As aves, que aqui gorjeiam,

Não gorjeiam como lá ...

   A mesa estava pronta, majestosa, repleta de incontáveis delícias de encher os olhos, enfeites dos mais admiráveis, cores cintilantes, apenas esperando o final da cerimônia. Os músicos todos enfileirados, com os seus suntuosos ternos pretos e gravatas borboletas, uma diversidade de instrumentos em perfeita harmonia. Rostos e sorrisos mascarados, emoções à flor da pele. 

… O que é a vida se não esse emaranhado de sentimentos se sobrepondo ao outro, atropelando-nos, levando-nos ao extremo de nossas forças. Neste jogo da vida somos apenas peças como em um tabuleiro de xadrez. Cada um com o seu valor e em sua respectiva posição, fazendo exatamente aquilo que lhe foi designado a fazer. Viver é uma aventura completa nesse novo tempo, esse novo mundo tão cheio de terror, medo, incerteza, vírus desconhecido. Muitas das vezes somos indefesos e não sabemos o que fazer. É um jogo complexo que só se vence sendo o mais simples possível. É estranho dizer isso, mas, a simplicidade é a maior e mais poderosa das armas, sempre engatilhada, pronta a disparar em corações despercebidos …

   Rostos e sorrisos cobertos por máscaras bonitas e coloridas.   

   A festa de casamento do senhor Oséias Fausto estava glamourosa. Uma aura de alegria era soprada em sonoras notas musicais, vieram todos os seus convivas, com suas resplandecentes vestes para tão importante ocasião. Oséias em seu infindo regozijo não cabia dentro de seu sorriso oculto, cantava risonho, dançava na alegria extravagante do seu coração. A noiva tão bela, com o seu longo vestido branco, desfilava com o buquê pelo jardim, estava tão encantadora quanto às rosas e tulipas que enfeitavam a festa, era invejada por cada curioso olhar dos especuladores.   

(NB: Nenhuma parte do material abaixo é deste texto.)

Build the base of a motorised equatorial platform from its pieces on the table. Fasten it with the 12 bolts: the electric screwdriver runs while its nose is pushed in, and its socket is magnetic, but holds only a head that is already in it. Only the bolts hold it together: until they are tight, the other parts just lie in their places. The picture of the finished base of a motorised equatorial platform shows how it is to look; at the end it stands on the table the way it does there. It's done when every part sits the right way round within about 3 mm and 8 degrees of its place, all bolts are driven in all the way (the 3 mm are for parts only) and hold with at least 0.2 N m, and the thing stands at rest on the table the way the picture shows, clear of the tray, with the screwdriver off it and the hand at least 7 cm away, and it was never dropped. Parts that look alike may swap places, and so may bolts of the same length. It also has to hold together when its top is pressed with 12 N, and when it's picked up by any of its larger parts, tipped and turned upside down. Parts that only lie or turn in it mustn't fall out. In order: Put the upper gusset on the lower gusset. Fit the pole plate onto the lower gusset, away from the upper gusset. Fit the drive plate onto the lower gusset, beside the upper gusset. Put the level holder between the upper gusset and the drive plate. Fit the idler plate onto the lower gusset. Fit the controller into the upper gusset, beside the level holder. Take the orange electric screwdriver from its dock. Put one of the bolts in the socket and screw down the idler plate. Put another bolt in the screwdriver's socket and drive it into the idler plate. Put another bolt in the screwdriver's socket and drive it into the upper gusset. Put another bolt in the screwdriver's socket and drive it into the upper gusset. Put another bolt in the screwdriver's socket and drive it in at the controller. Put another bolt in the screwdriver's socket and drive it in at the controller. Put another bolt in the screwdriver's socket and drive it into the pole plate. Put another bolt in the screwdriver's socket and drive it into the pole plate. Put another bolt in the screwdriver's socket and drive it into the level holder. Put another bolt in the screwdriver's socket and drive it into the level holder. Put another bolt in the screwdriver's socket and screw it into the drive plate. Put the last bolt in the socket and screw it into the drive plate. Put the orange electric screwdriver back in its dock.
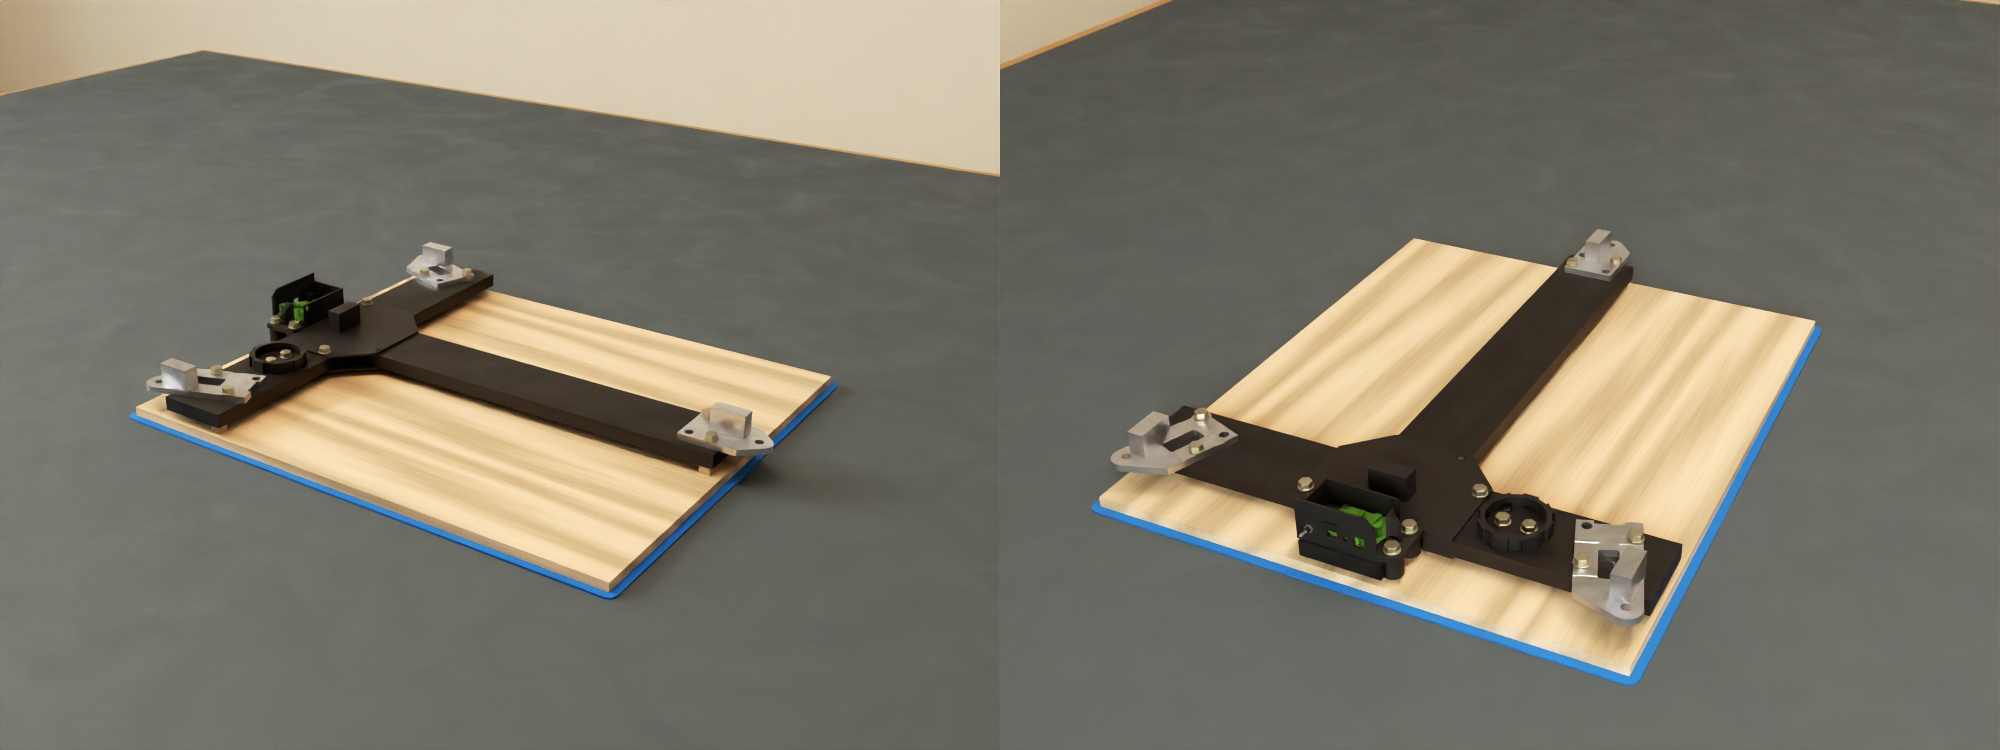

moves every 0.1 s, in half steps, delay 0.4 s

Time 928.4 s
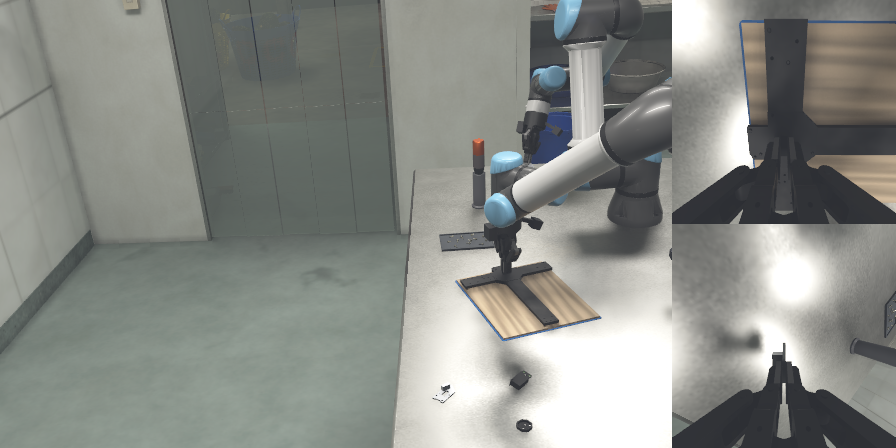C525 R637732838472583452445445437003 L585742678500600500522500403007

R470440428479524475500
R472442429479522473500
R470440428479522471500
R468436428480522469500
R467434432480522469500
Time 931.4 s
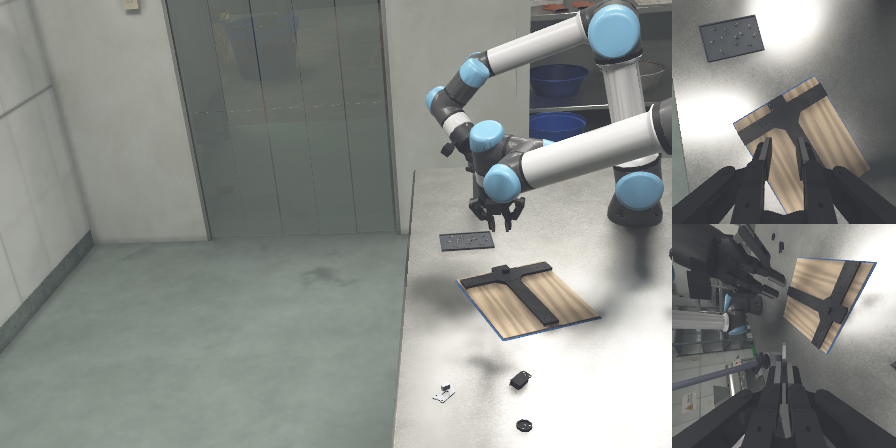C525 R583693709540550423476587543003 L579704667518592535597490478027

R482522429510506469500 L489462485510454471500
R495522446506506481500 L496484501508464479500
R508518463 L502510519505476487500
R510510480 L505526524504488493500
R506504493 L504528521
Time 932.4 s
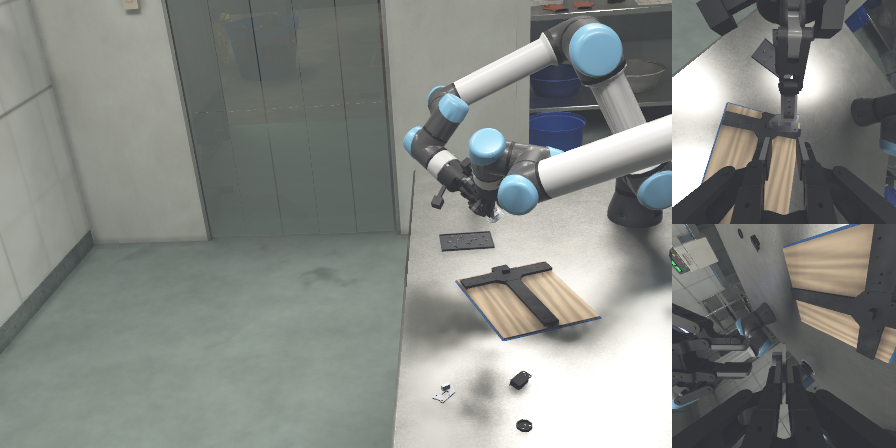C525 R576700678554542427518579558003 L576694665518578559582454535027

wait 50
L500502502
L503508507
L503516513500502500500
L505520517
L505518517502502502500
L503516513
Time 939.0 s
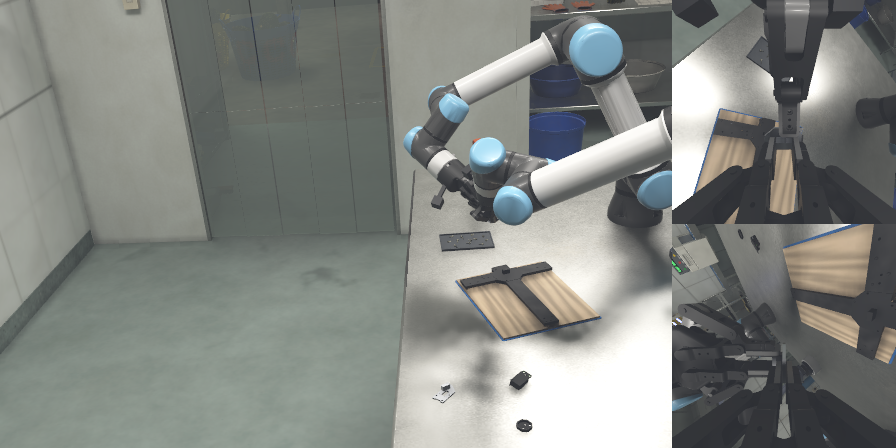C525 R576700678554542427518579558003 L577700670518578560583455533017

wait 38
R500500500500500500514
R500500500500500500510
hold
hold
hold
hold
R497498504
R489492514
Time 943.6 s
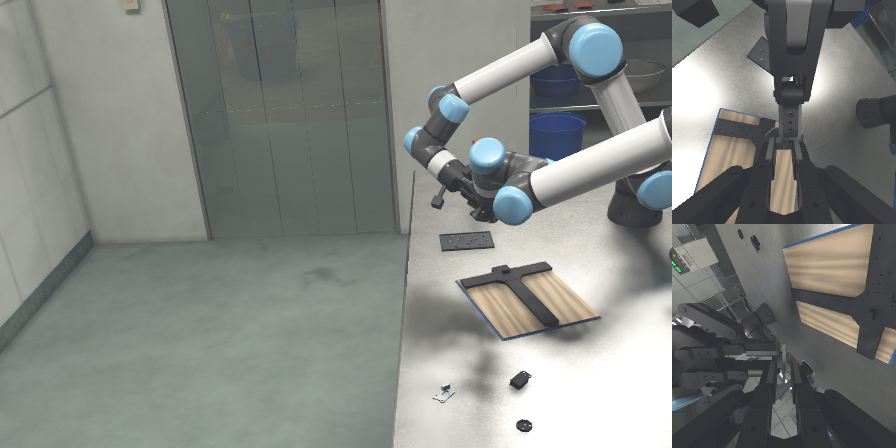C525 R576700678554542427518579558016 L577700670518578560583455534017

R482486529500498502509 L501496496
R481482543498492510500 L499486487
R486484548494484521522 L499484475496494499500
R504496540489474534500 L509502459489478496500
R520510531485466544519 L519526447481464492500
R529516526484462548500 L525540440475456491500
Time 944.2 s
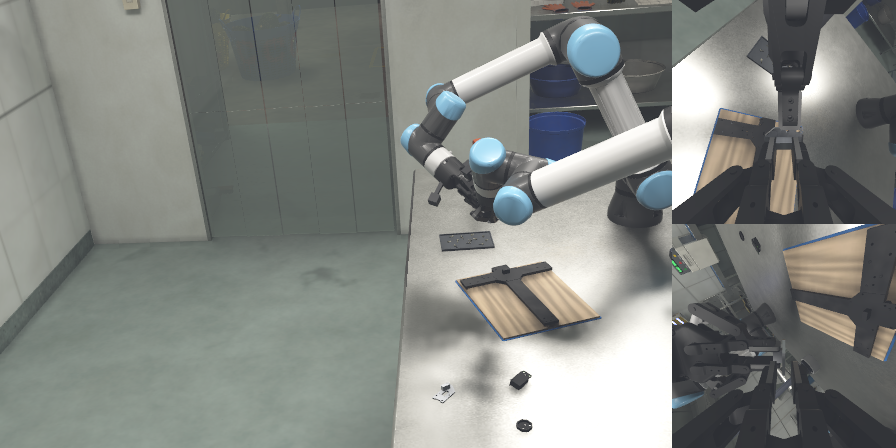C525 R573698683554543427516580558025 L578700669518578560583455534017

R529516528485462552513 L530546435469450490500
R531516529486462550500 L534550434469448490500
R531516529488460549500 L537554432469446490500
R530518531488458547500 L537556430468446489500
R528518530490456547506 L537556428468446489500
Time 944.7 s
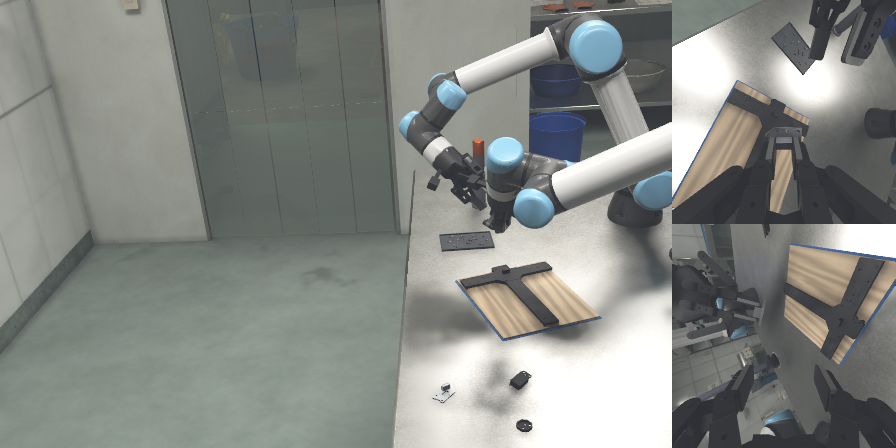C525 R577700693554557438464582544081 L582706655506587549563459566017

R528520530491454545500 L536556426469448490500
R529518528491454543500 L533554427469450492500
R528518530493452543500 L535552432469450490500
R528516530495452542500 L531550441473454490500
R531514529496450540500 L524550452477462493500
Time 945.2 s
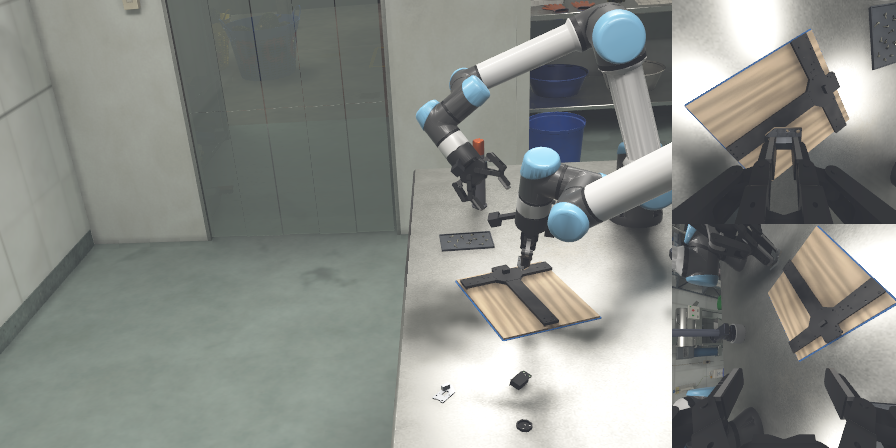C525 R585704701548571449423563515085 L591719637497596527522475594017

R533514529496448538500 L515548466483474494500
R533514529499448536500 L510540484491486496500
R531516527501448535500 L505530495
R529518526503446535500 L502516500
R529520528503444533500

   Ao toque dos instrumentos iniciou-se a marcha nupcial, no altar, lágrimas vertiam aos olhos do senhor Fausto, o tão esperado dia que havia finalmente chegado à vida do promissor político, nem mesmo a crescente ameaça invisível e a crise política instaurada no parlamento impediu o planejamento de seu casório em sua terra natal.

   Todos os convidados de pronto se levantaram em aplausos entusiasmados, estavam pasmos com a beleza da noiva. Cantos, palmas, lágrimas, o vinho doce em sorridentes lábios, pétalas de tulipas e rosas eram espalhados adiante de seus passos. 

   Da noiva, havia poucos parentes no casamento. 

   De origem humilde, a maioria dos seus parentes e convidados não quiseram comparecer, disseram temer a contaminação, era o primórdio da pandemia. De Oséias, viva turba urbana, festeira, uns bebendo, já outros cambaleantes pelo salão de festa, sem se preocuparem com nada. Entre os dele, havia os que não queriam que o casamento acontecesse. Da integridade da moça eram esses mesmos tão desconfiados. Gomer não despertava tanta admiração entre os parentes do noivo, havia algo no passado da moça que os incomodava, algo que não poderia ser dito, não naquela ocasião tão importante.  Duvidoso e amargo passado na vida de Gomer que não agradava em nada alguns dos convidados do noivo, ainda sim, tanto mais amor Oséias lhe devotava em face de todo ódio contrário a ela, ele a amou profundamente desde quando a conheceu, resgatou-a de uma vida de prostituição e pecado. O casamento era uma nova oportunidade em sua vida, uma janela aberta a novas oportunidades, alguns não conseguiam acreditar em tal mudança da parte dela. Oséias estava convicto de sua conversão ao evangelho. Foi corajoso quando enfrentou toda a sua família em nome desse amor. Diziam que ele estava louco, fora si, porém, o seu amor parecia ser maior que tudo.   

   Os pensamentos de Oséias estavam nas lembranças do dia em que se conheceram na festa de um amigo.

( … Lá estava Gomer, embriagada, cantando e dançando para todos, ao vê-la, Oséias admirou-se de sua beleza, não acreditou que se tratava de uma prostituta, tão nova para viver uma vida de abusos. Foi amor à primeira vista, mesmo sabendo quem ela era, amou-a desde o primeiro momento, sendo desses sentimentos indescritíveis e inexplicáveis. Os amigos e familiares não acreditavam quando ele dizia que se casaria com aquela moça. Por fim, com muita insistência, a conquistou, para si próprio e para a igreja que frequentava ... )     

   Oséias estava a minutos de realizar o seu maior sonho.